No pills for women at St. Vincent 

Hospital claims it's exempt from state law.

An Arkansas law enacted during the administration of former Gov. Mike Huckabee that requires health insurance deliverers to include contraceptive coverage among their benefits does not apply to St. Vincent Health System, hospital Chief Executive Officer Peter Banko says.

The law states that religious employers are exempt if their organization "has one of its primary purposes the inculcation of religious values," which Banko said is the mission of the hospital, and "employs primarily persons who share its religious beliefs." That, too, describes the employees of St. Vincent, he said.

Potential and current employees of the hospital must be familiar with the guiding documents of the Catholic Church and "regularly have to attest that they are in compliance with those directives," Banko said.

The federal Equal Employment Opportunity Commission's position is that companies with 15 or more employees must offer birth control coverage if they offer any prescription coverage. They would be exempt only if they offered no prescription coverage at all. The EEOC ruling said to do otherwise was to discriminate on the basis of sex, a violation of the 1964 Civil Rights Act. DePaul University in Chicago, the largest Catholic university in the nation, offers birth control coverage thanks to an EEOC complaint. Georgetown University provides its students plans that cover both contraceptives and abortion, according to the Catholic newspaper Our Sunday Visitor.

The EEOC ruling is not a "legislative mandate," Banko noted. "We feel we are in compliance with all federal and state laws."

In the words of one Catholic clinic that boils down the Ethical and Religious Directives for Catholic Health Care statement, "... each and every marriage act (quilibet matrimonii usus) must remain open to the transmission of life ... ." Banko said employees have "to sign a statement with respect to compliance annually."

Arkansas's law, the Equity in Prescription Insurance and Contraceptive Coverage Act, was introduced in 2005 by Democratic and Republican women in the state legislature. State Sen. Joyce Elliott recalled that previous attempts at similar legislation by State Rep. Jim Lendall had failed to get a second to get out of committee. "I was bowled over," Elliott said, at Lendall's failure.

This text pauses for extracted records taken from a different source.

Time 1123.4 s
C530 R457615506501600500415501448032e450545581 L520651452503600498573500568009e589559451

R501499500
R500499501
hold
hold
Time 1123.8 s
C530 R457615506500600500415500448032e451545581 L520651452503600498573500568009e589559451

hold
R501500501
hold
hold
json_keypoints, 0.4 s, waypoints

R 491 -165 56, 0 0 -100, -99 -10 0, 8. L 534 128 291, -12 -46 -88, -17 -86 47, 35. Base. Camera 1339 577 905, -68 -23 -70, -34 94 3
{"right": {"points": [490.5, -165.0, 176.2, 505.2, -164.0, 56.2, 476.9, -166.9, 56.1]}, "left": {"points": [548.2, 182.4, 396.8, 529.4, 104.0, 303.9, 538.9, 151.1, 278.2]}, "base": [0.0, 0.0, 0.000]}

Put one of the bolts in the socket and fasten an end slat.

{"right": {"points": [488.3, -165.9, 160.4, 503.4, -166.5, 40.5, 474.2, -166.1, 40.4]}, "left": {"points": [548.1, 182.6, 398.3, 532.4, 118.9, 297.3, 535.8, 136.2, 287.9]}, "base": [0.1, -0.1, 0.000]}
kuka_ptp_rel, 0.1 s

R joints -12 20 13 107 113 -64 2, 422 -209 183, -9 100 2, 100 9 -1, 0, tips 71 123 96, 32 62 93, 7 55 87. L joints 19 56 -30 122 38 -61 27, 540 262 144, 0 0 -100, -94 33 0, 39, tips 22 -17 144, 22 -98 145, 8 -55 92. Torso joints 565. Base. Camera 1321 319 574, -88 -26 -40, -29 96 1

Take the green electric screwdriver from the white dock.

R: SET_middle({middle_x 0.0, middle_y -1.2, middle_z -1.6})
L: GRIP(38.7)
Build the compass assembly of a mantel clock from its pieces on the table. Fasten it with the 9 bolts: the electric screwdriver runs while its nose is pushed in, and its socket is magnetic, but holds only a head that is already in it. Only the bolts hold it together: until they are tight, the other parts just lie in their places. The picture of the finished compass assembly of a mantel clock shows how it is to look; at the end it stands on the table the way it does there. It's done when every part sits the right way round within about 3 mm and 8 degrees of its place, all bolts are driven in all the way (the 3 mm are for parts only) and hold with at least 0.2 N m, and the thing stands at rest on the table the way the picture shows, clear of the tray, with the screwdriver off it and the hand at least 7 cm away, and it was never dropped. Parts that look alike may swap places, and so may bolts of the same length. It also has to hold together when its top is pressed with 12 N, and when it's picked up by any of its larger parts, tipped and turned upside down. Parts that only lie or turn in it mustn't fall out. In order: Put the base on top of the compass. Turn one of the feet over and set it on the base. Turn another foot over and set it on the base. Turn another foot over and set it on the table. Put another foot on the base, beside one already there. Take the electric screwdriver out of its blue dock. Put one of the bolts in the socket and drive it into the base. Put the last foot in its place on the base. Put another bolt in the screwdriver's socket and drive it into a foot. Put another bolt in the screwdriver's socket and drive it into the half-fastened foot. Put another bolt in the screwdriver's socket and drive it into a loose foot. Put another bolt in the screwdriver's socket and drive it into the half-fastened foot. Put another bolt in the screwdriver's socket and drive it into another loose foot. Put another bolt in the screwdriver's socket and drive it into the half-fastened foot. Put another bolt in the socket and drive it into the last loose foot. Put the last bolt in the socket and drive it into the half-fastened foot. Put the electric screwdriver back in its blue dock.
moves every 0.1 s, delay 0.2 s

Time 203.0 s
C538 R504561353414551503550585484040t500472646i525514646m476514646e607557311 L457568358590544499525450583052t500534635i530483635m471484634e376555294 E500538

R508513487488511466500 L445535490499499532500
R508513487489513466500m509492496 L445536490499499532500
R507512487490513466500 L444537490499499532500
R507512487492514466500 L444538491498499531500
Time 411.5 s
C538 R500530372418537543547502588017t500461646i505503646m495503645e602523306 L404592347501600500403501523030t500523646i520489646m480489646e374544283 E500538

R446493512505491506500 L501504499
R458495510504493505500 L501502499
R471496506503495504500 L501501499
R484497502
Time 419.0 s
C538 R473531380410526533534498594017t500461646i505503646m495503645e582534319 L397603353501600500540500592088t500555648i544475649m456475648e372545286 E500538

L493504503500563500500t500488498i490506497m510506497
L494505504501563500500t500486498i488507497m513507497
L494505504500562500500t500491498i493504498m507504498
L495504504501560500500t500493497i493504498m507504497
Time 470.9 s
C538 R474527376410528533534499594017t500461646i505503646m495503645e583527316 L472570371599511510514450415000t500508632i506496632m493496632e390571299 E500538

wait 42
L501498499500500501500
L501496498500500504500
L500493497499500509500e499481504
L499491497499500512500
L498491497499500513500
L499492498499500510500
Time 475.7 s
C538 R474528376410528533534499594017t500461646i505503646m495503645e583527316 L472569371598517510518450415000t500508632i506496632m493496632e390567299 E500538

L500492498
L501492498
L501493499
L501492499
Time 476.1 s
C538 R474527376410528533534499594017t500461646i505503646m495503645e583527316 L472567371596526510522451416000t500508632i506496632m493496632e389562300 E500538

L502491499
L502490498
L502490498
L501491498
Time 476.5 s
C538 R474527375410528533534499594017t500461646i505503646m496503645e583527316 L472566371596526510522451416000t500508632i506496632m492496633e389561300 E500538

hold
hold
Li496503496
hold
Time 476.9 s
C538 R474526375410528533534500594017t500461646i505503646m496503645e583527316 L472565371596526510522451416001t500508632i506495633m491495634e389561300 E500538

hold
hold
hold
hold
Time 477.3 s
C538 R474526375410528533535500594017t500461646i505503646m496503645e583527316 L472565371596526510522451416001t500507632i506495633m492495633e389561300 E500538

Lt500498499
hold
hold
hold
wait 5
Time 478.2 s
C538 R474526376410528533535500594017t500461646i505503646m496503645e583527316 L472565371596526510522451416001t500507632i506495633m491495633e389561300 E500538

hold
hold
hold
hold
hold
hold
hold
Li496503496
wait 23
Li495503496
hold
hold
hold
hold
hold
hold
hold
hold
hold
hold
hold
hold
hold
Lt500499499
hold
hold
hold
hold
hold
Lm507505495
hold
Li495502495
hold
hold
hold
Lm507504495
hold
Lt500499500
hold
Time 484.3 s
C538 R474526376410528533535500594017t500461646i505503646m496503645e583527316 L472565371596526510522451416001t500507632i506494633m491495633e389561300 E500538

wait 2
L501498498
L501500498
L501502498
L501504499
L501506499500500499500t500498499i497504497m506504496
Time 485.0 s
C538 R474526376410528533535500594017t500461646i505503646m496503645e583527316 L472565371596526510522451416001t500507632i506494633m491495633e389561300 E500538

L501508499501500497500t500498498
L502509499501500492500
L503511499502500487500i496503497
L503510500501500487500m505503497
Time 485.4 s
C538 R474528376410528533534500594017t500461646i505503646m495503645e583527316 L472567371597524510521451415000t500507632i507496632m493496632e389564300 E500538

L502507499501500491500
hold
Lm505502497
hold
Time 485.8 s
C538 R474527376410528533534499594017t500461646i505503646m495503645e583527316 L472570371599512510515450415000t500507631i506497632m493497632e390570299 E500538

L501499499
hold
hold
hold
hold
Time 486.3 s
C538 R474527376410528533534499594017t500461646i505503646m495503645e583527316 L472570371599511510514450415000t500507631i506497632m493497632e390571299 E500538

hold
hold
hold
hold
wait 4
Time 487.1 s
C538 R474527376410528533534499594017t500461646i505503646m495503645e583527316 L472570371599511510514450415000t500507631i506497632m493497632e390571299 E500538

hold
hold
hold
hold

Elliott said the legislation was about parity, not politics, and to stress that fact one Republican and one Democratic lawmaker presented it to the House Insurance and Commerce Committee. "It was a matter of parity," Elliott said; if insurance companies were going to cover Viagra and Cialis for men, they could certainly cover contraceptives for women.

"I wonder if any hospital, no matter who they are, who has a religious objection, if they are exercising that objection with a sense of parity as well," such as covering medicine for erectile dysfunction, Elliott said.

The Times was not able to verify that St. Vincent's provides coverage of Viagra and Cialis for employees by press time.

Baptist Health spokesman Mark Lowman said the hospital does offer its employees insurance that covers contraceptives.

State Insurance Commissioner Jay Bradford said that to his knowledge there has never been a complaint about St. Vincent's insurance policy. He said he believes the institution meets the purpose test (of religious inculcation). If an employee were to complain based on the shared beliefs requirement, however, the commission would perhaps "open a file and see what the circumstances are."